Voilà un gars qu’on n’est peut-être pas près de voir chez
Drucker - quoique, j’en disais autant de Sanseverino il y a
quelques années, et pourtant - mais qui illustre parfaitement
ce bouillonement créatif. Après Sanseverino, par exemple,
n’hésitant pas à s’inspirer d’un jazz manouche à la Django,
idée ô combien peu vendeuse il y a seulement une décennie,
ce Rouennais navigue entre Boris Vian pour l’esprit, et les
Frères Jacques pour les performances vocales. Et c’est vrai
que Ça Marche Ce Truc ! Cette chanson-titre ouvre
d’ailleurs l’album, déformation de La Marche Turque de
Mozart dont elle reprend scrupuleusement la partition et le
haut débit vocal (à ne chanter qu’à jeun, évidemment) ! Déjà,
l’idée de commencer les hostilités par un thème musical
archi connu est excellente car elle donne aussitôt l’envie
d’écouter la suite, ce que j’ai fait.

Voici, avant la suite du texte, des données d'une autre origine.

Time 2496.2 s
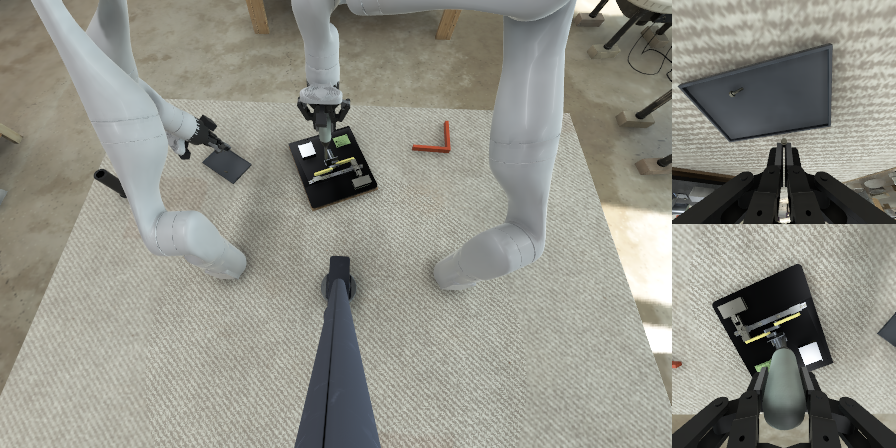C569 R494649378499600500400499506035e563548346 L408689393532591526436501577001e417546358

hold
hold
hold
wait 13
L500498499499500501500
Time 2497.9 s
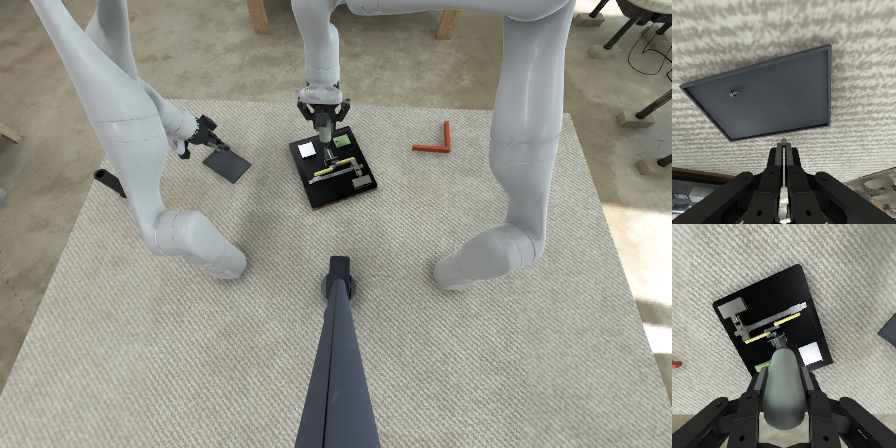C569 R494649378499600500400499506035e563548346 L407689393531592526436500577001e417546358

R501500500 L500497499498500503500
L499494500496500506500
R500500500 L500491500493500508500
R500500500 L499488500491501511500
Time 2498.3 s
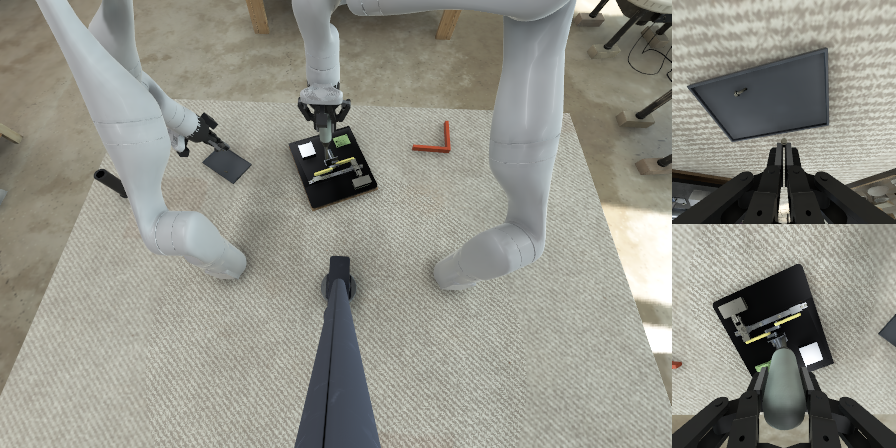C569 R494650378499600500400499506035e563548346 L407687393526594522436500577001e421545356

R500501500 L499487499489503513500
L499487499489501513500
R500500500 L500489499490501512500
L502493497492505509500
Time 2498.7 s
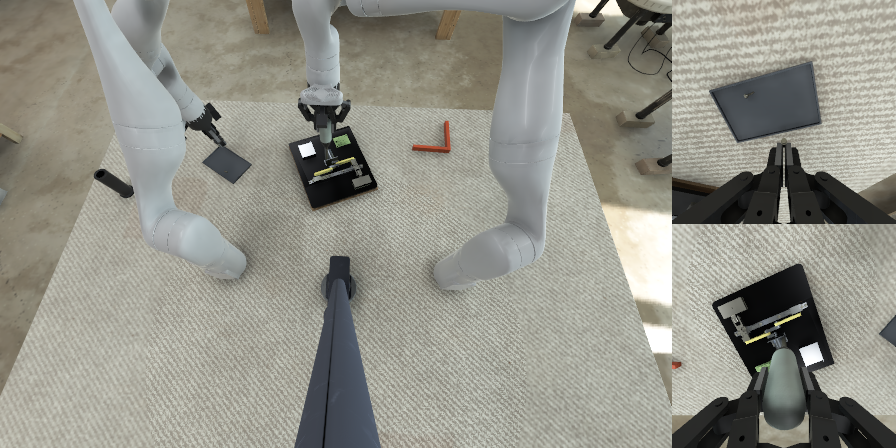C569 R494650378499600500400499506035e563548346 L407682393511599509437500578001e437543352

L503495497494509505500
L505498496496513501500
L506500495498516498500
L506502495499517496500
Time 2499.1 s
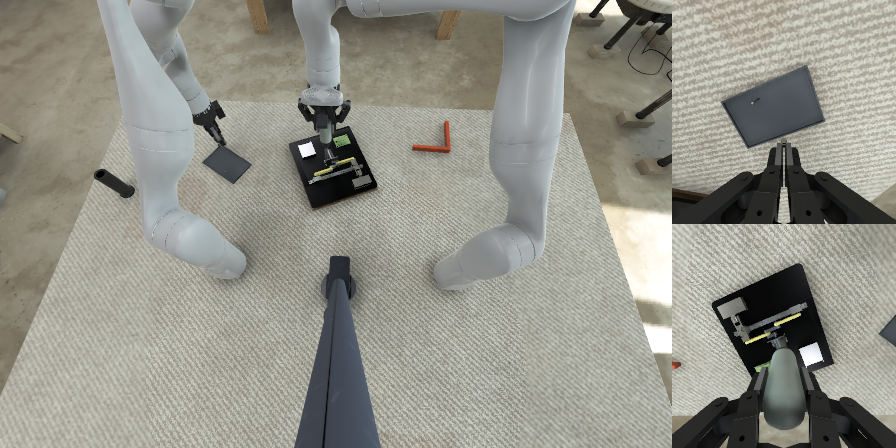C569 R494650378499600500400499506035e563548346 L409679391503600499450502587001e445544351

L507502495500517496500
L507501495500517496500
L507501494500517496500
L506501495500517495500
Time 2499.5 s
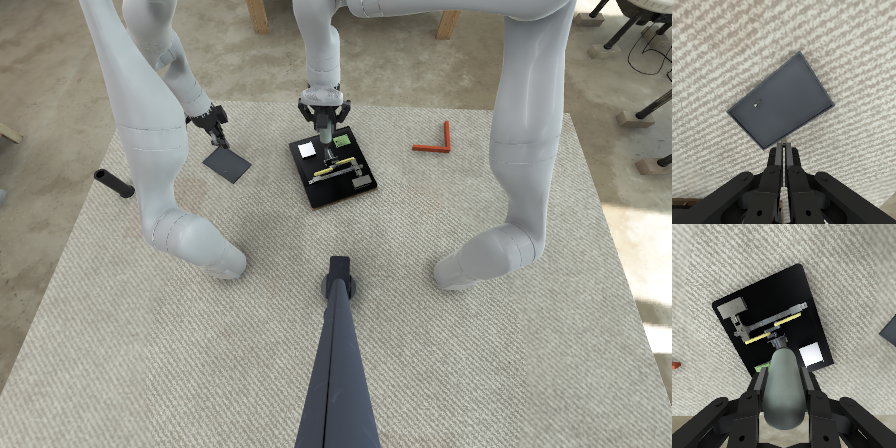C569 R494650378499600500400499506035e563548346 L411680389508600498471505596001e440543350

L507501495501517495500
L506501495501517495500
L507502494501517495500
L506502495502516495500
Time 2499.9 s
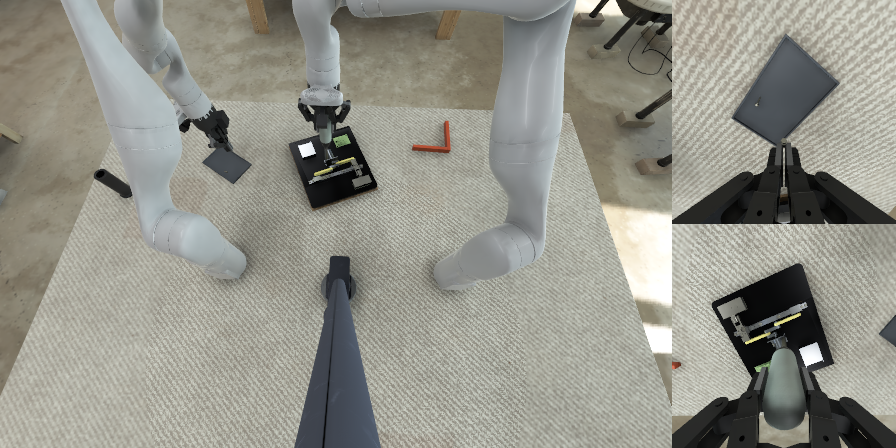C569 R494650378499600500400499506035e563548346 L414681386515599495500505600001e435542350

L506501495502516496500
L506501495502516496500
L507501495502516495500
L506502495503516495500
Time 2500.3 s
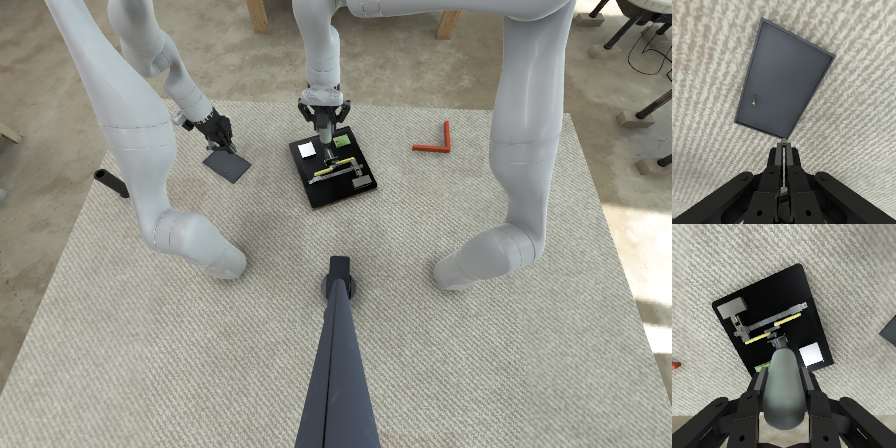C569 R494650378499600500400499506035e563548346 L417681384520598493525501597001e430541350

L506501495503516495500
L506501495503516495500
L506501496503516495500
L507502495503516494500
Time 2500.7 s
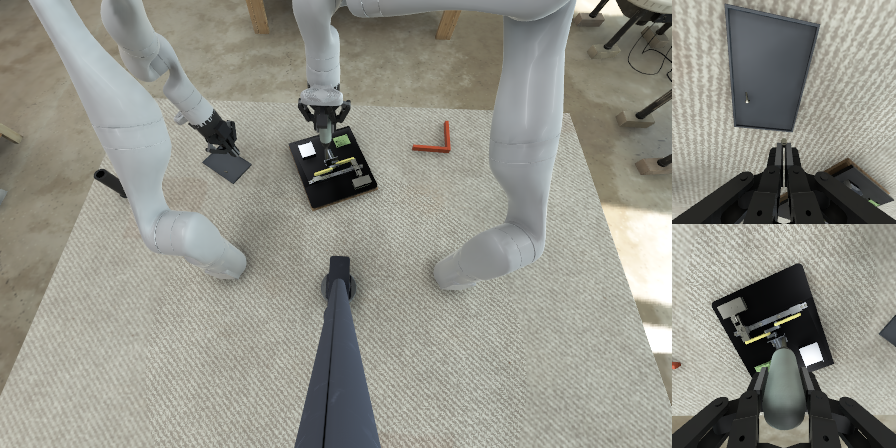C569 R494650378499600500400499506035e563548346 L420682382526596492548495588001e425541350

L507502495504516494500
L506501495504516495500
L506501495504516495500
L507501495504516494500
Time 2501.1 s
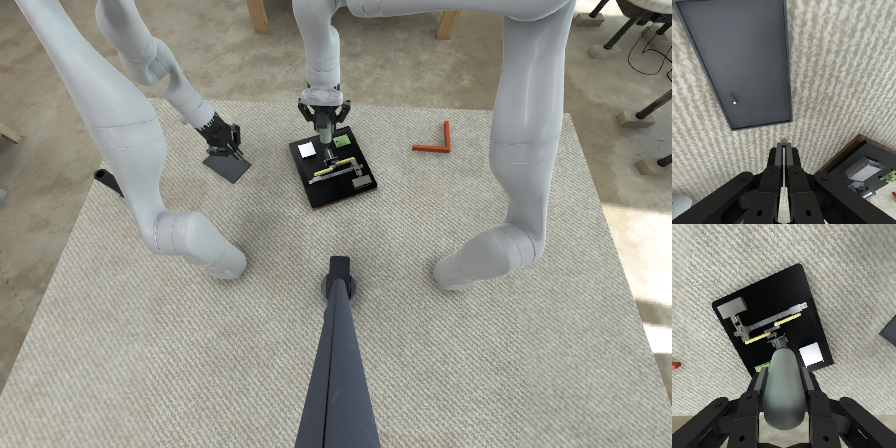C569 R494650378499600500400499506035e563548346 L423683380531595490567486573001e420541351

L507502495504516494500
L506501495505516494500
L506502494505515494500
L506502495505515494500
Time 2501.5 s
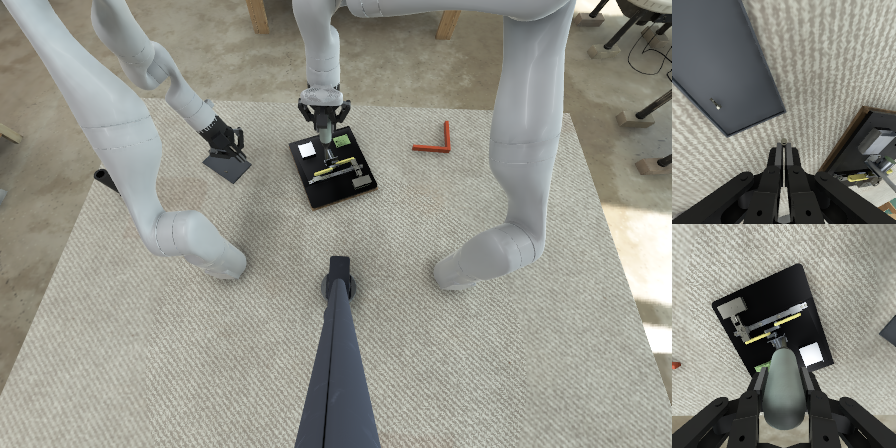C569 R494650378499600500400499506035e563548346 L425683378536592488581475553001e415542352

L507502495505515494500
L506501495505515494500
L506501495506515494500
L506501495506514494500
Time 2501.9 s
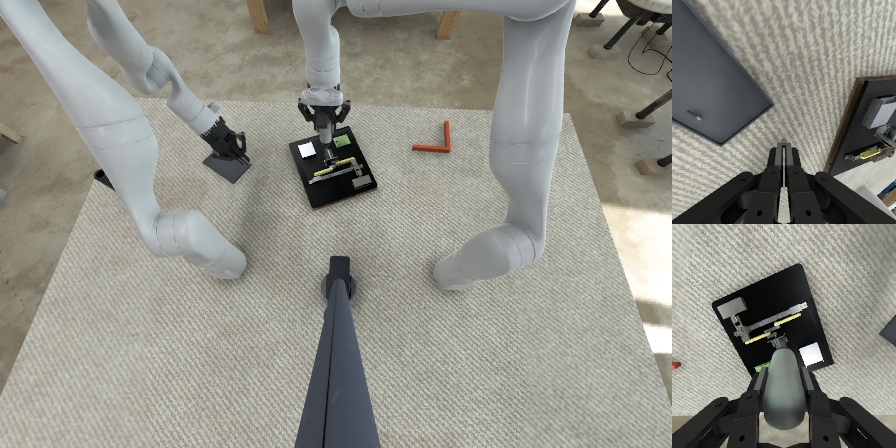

Ensuite le sujet est à hurler de rire puisqu’il s’agit de la domotique, ou l’informaTIQUE DOMestique, ces machins pour assistés de la vie qui
font que, comme ta voiture, ta maison pense à ta place :
“Mon ordinateur a pris du galon
Ce n’est plus moi c’est lui qui dirige la maison
C’est la vie rêvée y’a plus qu’à se laisser aller”
mais on déchante bien vite :
“Je me suis fait virer de ma maisonnée
Il a tout prévu le digicode il a changé
Y’a plus que les grands moyens pour retrouver mon bien
Vite faut couper le compteur électrique, plus de domotique
Vite, bonjour le chauffage au charbon de bois
C’est bien mieux comme ça, pour moi la vie rêvée c’est ça”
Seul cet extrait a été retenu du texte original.